沈黙が怖い
二人で会話している時、それもあまり親しくない人と二人だけの時は、会話が途切れて沈黙の一時が流れてしまうことがある。
初々しいカップルなんかだったら、その一瞬を「天使が通り過ぎた」なんてロマンチックな表現で言うこともあるが、多くの場合は、初々しいカップルではないケースである。
そういう時は気まずいので、世間話的なことを話そうとするのだが、共通の話題を探すのが、なかなか難しいことがある。
この、会話が途切れている間というのは、結構イヤなものである。
もっと場面が逼迫して、例えば面接試験の時など、面接官の質問に対しては、もう回答は終わっているのに、そこから話が途切れずに、必要以上に話し続けてしまう受験者も結構いる。
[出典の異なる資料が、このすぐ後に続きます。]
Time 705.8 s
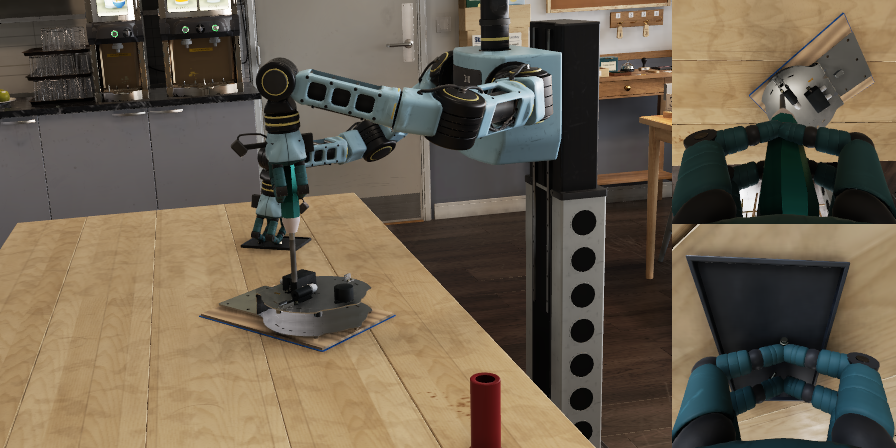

人は嘘をついているときは、必要以上にしゃべるということも聞いたことがある。
これらは皆、話していないと不安になるという心理だ。
沈黙が怖いのである。
これ、音楽の場でも同じことが言える。
譜面にキッチリと書かれたタイプの音楽であれば、譜面の通りに演奏すれば役割は果たせるし、逆にそれ以上のことを演奏してはいけない。
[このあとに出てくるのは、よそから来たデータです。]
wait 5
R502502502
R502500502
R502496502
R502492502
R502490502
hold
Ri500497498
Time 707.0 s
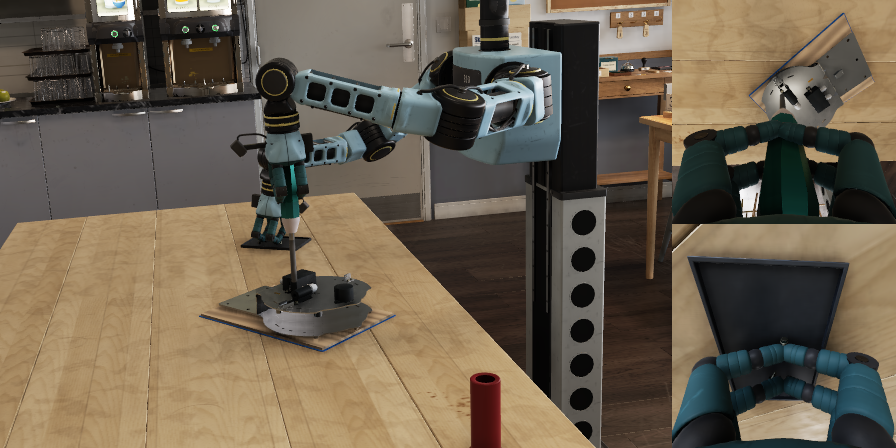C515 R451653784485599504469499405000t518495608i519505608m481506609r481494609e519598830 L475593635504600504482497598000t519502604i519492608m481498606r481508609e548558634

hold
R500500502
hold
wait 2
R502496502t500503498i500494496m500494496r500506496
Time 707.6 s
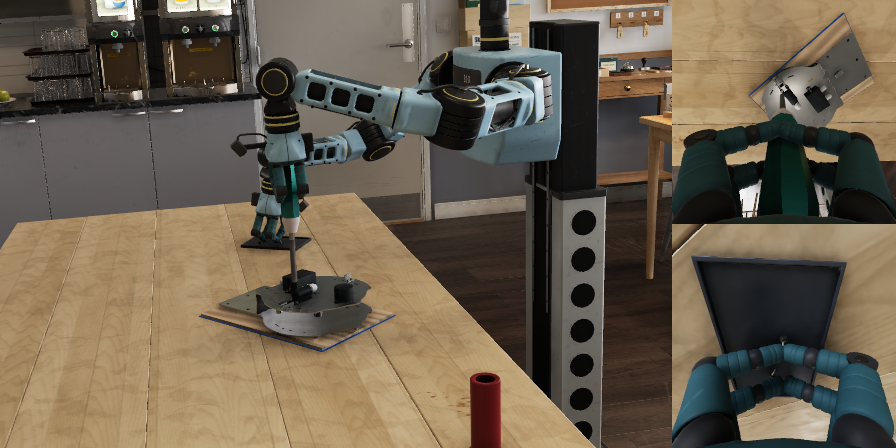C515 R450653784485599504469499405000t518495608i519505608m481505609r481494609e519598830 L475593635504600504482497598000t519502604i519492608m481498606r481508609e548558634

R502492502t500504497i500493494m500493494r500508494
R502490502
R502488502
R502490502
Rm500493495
しかし、譜面のないアドリブ演奏の場合は、「弾かなくちゃ」「音を出さなくちゃ」という強迫観念で、必要以上に音を弾きすぎることが往々にしてある。
もう、休符で音を途切らすこと自体が怖いのである。
演奏に自信がある人は、適切に休符を置ける。無駄な音を弾かないので、それが結局、良い演奏になる。
つまり、コミュニケーションというのは、自分が思っているほど、自分が話さなくてもいいのだ。
アドリブソロも、自分が思っているほど、弾かなくてもいいのだ。
むしろ、その方が良い。
では、何が大事かというと、そこで来るのが、「聴くこと」なのだろう。
これがやっぱり、セッションでも一番大事なことだと言われている、「他のメンバーの音を聴く」ことと全く同じなのだ。